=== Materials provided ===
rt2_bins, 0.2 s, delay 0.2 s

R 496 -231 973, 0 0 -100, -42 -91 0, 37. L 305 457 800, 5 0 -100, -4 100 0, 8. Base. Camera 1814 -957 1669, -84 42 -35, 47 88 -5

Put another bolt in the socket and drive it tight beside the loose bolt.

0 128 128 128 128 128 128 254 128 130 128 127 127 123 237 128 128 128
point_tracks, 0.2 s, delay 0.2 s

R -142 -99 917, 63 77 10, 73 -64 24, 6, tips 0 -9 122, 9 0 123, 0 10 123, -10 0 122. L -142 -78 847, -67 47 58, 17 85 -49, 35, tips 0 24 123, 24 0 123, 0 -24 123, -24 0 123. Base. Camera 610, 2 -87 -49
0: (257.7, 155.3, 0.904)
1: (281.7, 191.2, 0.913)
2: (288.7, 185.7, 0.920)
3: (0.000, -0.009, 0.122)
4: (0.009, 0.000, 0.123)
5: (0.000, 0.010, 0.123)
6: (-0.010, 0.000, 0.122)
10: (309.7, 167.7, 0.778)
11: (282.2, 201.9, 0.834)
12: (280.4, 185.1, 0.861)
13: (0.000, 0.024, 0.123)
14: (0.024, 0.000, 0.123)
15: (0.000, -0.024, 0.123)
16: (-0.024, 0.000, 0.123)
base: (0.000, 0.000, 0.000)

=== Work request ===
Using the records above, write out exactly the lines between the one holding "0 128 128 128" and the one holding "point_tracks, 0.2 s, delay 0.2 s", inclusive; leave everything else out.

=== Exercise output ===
0 128 128 128 128 128 128 254 128 130 128 127 127 123 237 128 128 128
point_tracks, 0.2 s, delay 0.2 s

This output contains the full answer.